ICB-DCM / pyPESTO

python Parameter EStimation TOolbox
https://pypesto.readthedocs.io
BSD 3-Clause "New" or "Revised" License
216 stars 47 forks source link

All CPUs are utilized for `np.linalg.eig/h`, ndim dependent #1312

Open dilpath opened 6 months ago

dilpath commented 6 months ago

Bug description Despite using SingleCoreEngine, all CPUs were at 100% utilization.

After profiling, it looks like this is due to use of np.linalg.eig or np.linalg.eigh. For example, the default ScipyOptimizer does not have this issue. FidesOptimizer and CmaesOptimizer do have this issue.

Profiling was done with another script using pyPESTO optimization. Here's a small demonstration of the issue with np.linalg.eig/h directly.

import time

import numpy as np

def time_eig(M, repeats=5000):
    t0 = time.time()
    for _ in range(repeats):
        np.linalg.eig(M)
    print(time.time() - t0)

time_eig(np.random.rand(31, 31))
time_eig(np.random.rand(32, 32))
time_eig(np.random.rand(33, 33))

time_eig(np.random.rand(63, 63))
time_eig(np.random.rand(64, 64))
time_eig(np.random.rand(65, 65))
The results are function matrix size n_repeats total time (s) CPUs used
np.linalg.eig 31x31 2e4 9.5 1
np.linalg.eig 32x32 2e4 9.5 1
np.linalg.eig 33x33 2e4 11.4 1
np.linalg.eig 63x63 5e3 13.1 1
np.linalg.eig 64x64 5e3 13.3 1
np.linalg.eig 65x65 5e3 27.3 all (8)
np.linalg.eigh 31x31 4e4 11.0 most (<8)
np.linalg.eigh 32x32 4e4 15.0 most (<8)
np.linalg.eigh 33x33 4e4 26.1 all (8)
np.linalg.eigh 63x63 5e3 6.2 all (8)
np.linalg.eigh 64x64 5e3 9.7 all (8)
np.linalg.eigh 65x65 5e3 11.3 all (8)

np.linalg.eig seems to switch to using all CPUs when the number of parameters is >64. fides uses np.linalg.eig. np.linalg.eigh seems to gradually increase the number of CPUs used. cma uses np.linalg.eigh.

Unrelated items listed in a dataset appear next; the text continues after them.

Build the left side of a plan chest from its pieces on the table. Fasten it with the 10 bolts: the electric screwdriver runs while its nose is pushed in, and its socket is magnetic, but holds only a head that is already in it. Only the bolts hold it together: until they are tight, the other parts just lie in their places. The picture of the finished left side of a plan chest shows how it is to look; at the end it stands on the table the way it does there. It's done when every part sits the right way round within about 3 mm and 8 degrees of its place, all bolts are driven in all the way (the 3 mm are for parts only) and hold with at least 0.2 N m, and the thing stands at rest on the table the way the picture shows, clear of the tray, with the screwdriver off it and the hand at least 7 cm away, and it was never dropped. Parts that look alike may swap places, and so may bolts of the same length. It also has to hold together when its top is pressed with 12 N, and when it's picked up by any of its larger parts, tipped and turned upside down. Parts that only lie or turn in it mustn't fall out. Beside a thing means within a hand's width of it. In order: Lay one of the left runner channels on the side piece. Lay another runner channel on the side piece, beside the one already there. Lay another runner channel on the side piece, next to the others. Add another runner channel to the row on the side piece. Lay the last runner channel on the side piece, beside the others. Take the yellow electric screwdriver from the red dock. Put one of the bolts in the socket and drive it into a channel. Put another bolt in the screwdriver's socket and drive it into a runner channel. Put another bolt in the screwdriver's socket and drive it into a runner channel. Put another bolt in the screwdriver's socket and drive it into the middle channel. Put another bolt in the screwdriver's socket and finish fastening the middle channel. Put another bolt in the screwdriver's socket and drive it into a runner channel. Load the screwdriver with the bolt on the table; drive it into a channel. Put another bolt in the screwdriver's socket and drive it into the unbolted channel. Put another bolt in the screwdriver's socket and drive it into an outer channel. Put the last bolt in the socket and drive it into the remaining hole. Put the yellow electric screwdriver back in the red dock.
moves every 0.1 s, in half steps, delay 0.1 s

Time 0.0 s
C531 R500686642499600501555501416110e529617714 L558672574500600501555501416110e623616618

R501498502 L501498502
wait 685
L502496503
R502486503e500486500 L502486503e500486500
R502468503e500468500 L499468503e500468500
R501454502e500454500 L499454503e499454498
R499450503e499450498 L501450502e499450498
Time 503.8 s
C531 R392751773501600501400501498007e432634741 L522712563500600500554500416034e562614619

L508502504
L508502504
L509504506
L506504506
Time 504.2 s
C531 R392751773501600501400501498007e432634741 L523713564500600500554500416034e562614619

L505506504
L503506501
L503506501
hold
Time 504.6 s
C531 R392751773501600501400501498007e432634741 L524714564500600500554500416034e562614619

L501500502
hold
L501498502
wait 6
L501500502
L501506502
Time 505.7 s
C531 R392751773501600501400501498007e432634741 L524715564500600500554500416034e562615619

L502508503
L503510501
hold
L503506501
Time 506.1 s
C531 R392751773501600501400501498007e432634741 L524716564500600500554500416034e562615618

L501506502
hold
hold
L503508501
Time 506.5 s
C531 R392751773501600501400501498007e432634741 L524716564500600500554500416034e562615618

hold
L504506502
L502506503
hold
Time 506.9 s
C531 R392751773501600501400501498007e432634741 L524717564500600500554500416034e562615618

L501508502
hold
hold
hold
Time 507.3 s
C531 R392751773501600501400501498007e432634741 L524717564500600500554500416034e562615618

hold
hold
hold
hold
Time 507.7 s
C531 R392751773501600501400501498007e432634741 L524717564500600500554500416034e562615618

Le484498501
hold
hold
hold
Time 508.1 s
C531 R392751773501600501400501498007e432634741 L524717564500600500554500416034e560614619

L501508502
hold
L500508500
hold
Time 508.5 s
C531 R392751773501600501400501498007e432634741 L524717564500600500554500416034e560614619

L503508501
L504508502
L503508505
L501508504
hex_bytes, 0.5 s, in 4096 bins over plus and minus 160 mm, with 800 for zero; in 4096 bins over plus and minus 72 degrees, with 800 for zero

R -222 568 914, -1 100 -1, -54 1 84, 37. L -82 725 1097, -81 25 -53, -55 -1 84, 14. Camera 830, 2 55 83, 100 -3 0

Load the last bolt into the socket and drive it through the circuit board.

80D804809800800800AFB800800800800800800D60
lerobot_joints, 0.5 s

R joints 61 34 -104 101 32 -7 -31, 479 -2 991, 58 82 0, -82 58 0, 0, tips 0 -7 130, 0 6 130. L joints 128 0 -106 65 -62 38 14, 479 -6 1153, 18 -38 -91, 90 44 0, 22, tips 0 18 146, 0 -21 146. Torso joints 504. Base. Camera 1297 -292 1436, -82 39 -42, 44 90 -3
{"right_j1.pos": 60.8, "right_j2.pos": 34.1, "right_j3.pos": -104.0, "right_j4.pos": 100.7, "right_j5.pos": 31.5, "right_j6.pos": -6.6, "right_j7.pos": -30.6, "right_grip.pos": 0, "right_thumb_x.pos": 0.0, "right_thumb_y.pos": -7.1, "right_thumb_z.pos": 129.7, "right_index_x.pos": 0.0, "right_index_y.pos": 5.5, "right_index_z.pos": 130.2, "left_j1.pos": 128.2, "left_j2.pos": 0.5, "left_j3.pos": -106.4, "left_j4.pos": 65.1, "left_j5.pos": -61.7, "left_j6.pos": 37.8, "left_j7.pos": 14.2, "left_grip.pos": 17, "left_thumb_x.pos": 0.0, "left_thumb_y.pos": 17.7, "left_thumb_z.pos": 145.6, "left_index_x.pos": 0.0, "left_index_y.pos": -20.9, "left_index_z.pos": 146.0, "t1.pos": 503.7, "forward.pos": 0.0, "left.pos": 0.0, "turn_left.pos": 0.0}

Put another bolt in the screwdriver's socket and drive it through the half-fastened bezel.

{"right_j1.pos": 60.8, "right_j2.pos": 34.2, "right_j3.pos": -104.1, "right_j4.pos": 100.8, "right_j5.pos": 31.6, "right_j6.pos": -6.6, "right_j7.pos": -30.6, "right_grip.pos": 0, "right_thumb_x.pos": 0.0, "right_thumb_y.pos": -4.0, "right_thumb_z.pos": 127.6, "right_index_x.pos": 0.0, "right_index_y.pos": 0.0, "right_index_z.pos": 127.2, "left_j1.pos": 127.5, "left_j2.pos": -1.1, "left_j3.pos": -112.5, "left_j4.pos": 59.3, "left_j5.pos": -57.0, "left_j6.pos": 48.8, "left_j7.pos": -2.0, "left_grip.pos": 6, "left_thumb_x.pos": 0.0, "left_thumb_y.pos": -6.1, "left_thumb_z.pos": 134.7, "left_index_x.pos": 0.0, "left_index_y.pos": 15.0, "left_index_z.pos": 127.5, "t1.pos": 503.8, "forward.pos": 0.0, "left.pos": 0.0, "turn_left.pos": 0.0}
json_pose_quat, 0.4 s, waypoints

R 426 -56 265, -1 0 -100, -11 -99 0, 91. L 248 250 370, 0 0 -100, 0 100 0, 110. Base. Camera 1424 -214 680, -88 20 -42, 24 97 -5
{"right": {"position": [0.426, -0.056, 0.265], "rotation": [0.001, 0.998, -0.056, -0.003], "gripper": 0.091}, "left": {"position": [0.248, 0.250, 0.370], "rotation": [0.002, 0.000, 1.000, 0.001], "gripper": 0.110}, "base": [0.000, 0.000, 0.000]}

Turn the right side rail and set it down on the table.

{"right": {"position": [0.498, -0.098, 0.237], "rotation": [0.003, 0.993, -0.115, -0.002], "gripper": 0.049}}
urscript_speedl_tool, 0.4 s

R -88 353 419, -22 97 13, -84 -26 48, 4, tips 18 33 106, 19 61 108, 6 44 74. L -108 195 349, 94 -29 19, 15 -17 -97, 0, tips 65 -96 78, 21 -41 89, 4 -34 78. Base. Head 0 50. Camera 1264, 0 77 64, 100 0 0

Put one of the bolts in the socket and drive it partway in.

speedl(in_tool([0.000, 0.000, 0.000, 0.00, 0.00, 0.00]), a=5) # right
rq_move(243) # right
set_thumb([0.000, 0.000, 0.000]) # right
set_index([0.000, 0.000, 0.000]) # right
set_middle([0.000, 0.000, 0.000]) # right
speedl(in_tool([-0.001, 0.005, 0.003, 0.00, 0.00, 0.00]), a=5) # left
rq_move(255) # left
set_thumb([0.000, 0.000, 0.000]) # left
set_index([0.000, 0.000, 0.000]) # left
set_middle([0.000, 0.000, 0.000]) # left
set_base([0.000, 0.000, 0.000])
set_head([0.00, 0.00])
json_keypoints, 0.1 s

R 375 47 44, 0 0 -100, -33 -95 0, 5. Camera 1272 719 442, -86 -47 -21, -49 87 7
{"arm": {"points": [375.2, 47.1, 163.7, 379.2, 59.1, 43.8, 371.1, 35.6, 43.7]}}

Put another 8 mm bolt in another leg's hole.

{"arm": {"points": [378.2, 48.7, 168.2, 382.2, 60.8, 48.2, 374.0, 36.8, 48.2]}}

Overall, just something to keep in mind when expecting single-core behavior -- this could affect benchmarking, for example. This also affects the efficiency when parallelizing optimization, since with large problems, potentially all starts will try to use all CPUs simultaneously when computing eigenvalues/vectors.

Expected behavior Approximately one CPU should be utilized 100% in all cases, when using SingleCoreEngine.

Environment

FFroehlich commented 6 months ago

Well technically even if the process runs on a single core it could still use multiple threads via hyper-threading, but overall this is interesting and I wasn't aware of it. Good that I usually snakemake for benchmarking which externally limits the number of threads to a fixed number.

numpy recommends use of https://github.com/joblib/threadpoolctl to limit use of threads in native libraries. Probably makes sense to make this configurable similar to the n_threads attribute in AmiciObjective, but at an engine level.

dweindl commented 6 months ago

I would keep that out of pypesto. Just a comment to the respective optimizers. Those settings might affect a number of libraries, and the control is best left to the user.

dilpath commented 6 months ago

a comment to the respective optimizers

If it's made very clear to the user (e.g. a warning) then I agree, otherwise it could be an easy thing to overlook, with perhaps a big performance penalty. Limiting thread use to 1, halves the wall time for np.linalg.eig(65, 65) in my test script, for example, and this is without parallelized multi-starts. cma seems popular, and with np.linalg.eigh(33, 33) I just saw a reduced wall time by a factor of 6 when limited to 1 thread. I'm not sure why limiting to 1 thread is faster... I guess it becomes slower at very-large-dimension matrices.